The linear model should be familiar, but we present it anyway.

lfit <- lm(Salary ~ ., data = Gitters[-testid,])
lpred <- predict(lfit, Gitters[testid,])
with(Gitters[testid,], mean(abs(lpred - Salary)))
[1] 254.6687

Notice the use of the with() command: the first argument is a dataframe, and the second an expression that can refer to elements of the dataframe by name. In this instance the dataframe corresponds to the test data and the expression computes the mean absolute prediction error on this data.

Next we fit the lasso using glmnet. Since this package does not use formulas, we create x and y first.

x <- scale(model.matrix(Salary ~ . - 1, data = Gitters))
y <- Gitters$Salary

The first line makes a call to model.matrix(), which produces the same matrix that was used by lm() (the -1 omits the intercept). This function automatically converts factors to dummy variables.
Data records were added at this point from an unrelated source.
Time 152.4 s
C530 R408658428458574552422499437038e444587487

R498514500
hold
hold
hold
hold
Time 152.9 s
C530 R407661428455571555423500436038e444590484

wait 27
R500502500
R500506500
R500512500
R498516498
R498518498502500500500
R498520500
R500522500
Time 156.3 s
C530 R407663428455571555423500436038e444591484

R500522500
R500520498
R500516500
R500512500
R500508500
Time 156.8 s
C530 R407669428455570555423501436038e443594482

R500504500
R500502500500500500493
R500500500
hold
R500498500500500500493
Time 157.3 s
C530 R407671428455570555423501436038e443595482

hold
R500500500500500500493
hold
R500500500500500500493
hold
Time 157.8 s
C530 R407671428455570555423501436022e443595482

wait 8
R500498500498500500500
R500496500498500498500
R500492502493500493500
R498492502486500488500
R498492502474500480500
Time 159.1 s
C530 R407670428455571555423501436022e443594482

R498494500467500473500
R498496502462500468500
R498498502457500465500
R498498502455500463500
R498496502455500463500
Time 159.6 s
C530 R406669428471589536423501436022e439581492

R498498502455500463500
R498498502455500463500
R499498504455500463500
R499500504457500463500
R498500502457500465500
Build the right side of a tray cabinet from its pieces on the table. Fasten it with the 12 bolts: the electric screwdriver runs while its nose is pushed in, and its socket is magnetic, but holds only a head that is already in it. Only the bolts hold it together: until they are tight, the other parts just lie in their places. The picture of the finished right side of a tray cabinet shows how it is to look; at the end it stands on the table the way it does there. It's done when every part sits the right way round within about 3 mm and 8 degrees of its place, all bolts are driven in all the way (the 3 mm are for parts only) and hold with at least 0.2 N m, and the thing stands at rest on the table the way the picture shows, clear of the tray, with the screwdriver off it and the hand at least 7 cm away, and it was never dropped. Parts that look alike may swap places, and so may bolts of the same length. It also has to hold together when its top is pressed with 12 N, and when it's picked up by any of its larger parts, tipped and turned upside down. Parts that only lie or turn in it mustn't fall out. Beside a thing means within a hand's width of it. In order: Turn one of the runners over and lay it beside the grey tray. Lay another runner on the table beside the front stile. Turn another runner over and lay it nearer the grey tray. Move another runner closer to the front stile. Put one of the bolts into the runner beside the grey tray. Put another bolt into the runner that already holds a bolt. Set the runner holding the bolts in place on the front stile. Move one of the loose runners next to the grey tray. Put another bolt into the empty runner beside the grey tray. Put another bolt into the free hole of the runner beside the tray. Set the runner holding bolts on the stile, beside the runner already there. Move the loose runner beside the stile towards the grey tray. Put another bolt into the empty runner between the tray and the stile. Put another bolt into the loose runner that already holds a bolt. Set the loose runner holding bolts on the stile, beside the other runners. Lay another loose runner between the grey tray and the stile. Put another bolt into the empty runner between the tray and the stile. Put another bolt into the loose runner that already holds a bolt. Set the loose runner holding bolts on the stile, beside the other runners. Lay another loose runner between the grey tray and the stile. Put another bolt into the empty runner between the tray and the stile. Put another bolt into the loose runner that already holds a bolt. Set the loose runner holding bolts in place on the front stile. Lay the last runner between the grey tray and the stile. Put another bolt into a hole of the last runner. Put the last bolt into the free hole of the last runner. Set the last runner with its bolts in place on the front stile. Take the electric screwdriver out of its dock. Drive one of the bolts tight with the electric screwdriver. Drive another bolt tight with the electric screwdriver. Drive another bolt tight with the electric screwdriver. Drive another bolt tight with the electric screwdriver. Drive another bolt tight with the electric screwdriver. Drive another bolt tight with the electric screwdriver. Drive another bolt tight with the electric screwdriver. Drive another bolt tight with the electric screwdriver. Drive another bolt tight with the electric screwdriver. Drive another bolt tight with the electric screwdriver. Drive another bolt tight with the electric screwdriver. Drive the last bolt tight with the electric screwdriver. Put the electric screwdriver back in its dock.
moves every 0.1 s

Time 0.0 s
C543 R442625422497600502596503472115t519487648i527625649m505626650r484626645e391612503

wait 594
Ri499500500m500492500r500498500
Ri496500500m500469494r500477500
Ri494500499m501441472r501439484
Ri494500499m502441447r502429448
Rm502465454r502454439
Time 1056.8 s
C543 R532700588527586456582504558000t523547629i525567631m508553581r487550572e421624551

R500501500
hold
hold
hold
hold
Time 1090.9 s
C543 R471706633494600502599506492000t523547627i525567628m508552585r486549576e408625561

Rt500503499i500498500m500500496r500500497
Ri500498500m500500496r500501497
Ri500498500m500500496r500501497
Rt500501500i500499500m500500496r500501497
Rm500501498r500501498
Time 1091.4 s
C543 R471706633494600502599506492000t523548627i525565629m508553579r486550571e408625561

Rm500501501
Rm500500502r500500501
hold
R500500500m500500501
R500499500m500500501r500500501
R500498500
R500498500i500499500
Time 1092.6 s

The scale() function standardizes the matrix so each column has mean zero and variance one.

library(glmnet)
cvfit <- cv.glmnet(x[-testid,], y[-testid],
                   type.measure = "mae")
cpred <- predict(cvfit, x[testid,], s = "lambda.min")
mean(abs(y[testid] - cpred))
[1] 252.2994

To fit the neural network, we first set up a model structure that describes the network.

library(keras)
modnn <- keras_model_sequential() %>%
  layer_dense(units = 50, activation = "relu",
              input_shape = ncol(x)) %>%
  layer_dropout(rate = 0.4) %>%
  layer_dense(units = 1)

We have created a vanilla model object called modnn, and have added details about the successive layers in a sequential manner, using the function keras model sequential(). The pipe operator %>% passes the previous term as the first argument to the next function, and returns the result. It allows us to specify the layers of a neural network in a readable form.

We illustrate the use of the pipe operator on a simple example. Earlier, we created x using the command

x <- scale(model.matrix(Salary ~ . - 1, data = Gitters))

We first make a matrix, and then we center each of the variables. Compound expressions like this can be difficult to parse. We could have obtained the same result using the pipe operator:

x <- model.matrix(Salary ~ . - 1, data = Gitters) %>% scale()

Using the pipe operator makes it easier to follow the sequence of operations.

We now return to our neural network. The object modnn has a single hidden layer with 50 hidden units, and a ReLU activation function. It then has a dropout layer, in which a random 40% of the 50 activations from the previous layer are set to zero during each iteration of the stochastic gradient descent algorithm. Finally, the output layer has just one unit with no activation function, indicating that the model provides a single quantitative output.

Questions

Similarly as above, use the Hitters dataset with the same preprocessing steps.
Create a neural network modnn with a single hidden layer of 100 hidden units, and a tanh activation function.
Add a dropout layer, in which a random 30% of the 100 activations from the previous layer are set to zero during each iteration of the stochastic gradient descent algorithm
Add an output layer with just one unit and no activation function.